Monday, July 26, 2010

My husband went to work today with one of Pook's toys in the truck. Pook is now standing on the front porch with his oversized underwear on (since ones that fit drive him crazy) and an adult cowboy hat on to block the sun from his eyes screaming for his Dad at the top of his lungs. He's calling him to come home and bring back his toy. He can't fathom that his Dad can't hear him. We've tried to explain that it's far away, but Pook says he can hear far away (farther then any of us). We've explained that there are fans running where his Dad works and he can't hear him over the fans. But, Pook wants that toy. He's had it for days and it doesn't process in his mind that it can be separate from his body. It's supposed to be 94 degrees today, so obviously staying on the front porch in the sun is NOT an option. *sigh

The kids attempted to lure him in with a balloon he got at the grocery store last night. But, the helium is no longer making the balloon float and now he's spazzing because A) he doesn't have his toy and B) his balloon won't "work".

He's still not quite leveled back out to where he usually is. Not sure what is going on. I called to get him into his neuro but it will be no less then 4 months before they can squeeze him in. That's the downfall to having the best neuro ever!

His sleep cycle is messed up again. I honestly feel I can contribute it to the neighbor periodically having music played so loud through the night that it wakes him repeatedly.
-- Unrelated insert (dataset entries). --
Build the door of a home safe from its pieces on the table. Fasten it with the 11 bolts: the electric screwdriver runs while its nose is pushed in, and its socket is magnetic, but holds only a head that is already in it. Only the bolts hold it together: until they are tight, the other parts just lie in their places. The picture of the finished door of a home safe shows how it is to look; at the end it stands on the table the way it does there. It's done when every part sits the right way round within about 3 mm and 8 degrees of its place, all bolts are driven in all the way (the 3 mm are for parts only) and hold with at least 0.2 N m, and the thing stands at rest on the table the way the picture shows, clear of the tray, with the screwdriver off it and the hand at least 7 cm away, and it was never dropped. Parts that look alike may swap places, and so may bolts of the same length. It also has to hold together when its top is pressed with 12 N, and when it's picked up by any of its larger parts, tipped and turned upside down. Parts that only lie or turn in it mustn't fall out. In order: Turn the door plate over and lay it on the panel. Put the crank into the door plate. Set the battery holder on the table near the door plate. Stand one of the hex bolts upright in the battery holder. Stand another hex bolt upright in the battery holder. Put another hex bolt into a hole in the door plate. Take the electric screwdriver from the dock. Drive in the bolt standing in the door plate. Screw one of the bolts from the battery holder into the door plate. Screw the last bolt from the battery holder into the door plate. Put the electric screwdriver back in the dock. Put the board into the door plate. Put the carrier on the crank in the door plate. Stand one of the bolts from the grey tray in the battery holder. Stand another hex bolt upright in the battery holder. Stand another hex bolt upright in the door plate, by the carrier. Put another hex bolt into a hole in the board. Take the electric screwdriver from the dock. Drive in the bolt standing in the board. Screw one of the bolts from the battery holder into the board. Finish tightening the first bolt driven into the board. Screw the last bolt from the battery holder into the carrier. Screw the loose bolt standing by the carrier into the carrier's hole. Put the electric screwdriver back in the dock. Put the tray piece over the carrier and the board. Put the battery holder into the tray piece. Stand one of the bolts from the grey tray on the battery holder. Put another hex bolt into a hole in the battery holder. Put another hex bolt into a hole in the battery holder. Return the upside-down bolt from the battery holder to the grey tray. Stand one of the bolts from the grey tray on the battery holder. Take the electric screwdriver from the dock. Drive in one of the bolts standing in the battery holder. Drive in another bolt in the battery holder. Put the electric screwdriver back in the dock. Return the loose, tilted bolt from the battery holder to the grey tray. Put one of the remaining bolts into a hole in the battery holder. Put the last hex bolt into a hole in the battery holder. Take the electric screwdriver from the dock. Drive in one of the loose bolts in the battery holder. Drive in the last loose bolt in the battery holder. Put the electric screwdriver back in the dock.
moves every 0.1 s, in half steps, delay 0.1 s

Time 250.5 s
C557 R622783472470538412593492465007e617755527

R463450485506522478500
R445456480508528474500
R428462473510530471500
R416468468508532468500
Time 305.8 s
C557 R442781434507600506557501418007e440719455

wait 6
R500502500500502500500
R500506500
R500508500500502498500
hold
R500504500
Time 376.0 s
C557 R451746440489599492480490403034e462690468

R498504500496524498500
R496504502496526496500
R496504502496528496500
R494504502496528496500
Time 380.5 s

It's such hard work to get him on a good sleep schedule (good for him is if we hit a 4 hour stretch, and more then that are miracles from God). His bedtime, pillows, stuffy, sheet, location, etc all has to stay the same night after night to ensure sleep. Banging music and bass from next door does not help that at all!!

The worst part for me personally is the lack of time to get anything done. Then, when I do have a bit of time (like now as he stands on the front porch)I'm so emotionally drained that I take a bit of time to release (hence my blogging).

Pook has recently gotten back to the point where everything has to be in a precise location. Everything must be put back where it came from. I'm sure this is due to our moving from one house to another. This is most likely also what is causing him to short circuit. If I had my way, I'd never move again! OK, well, if I could get a place he would do well in I'd ever move again.

I'm grateful for all those that understand where he is, what he's going through. I'm grateful for those who offer their support to me. I'm grateful for those who offer support to Pook's older siblings, like those who facilitate Sibshops (a support group for children whose siblings have special needs). I'm grateful that I am part of a church that has the best child care workers EVER and that once a week I get to spend time being taught of God uninterrupted.

Most of all, I am grateful that God loved me so much that he gave me this vibrant, beautiful, unique little boy to bring excitement and joy into our lives! I wouldn't trade today for the world!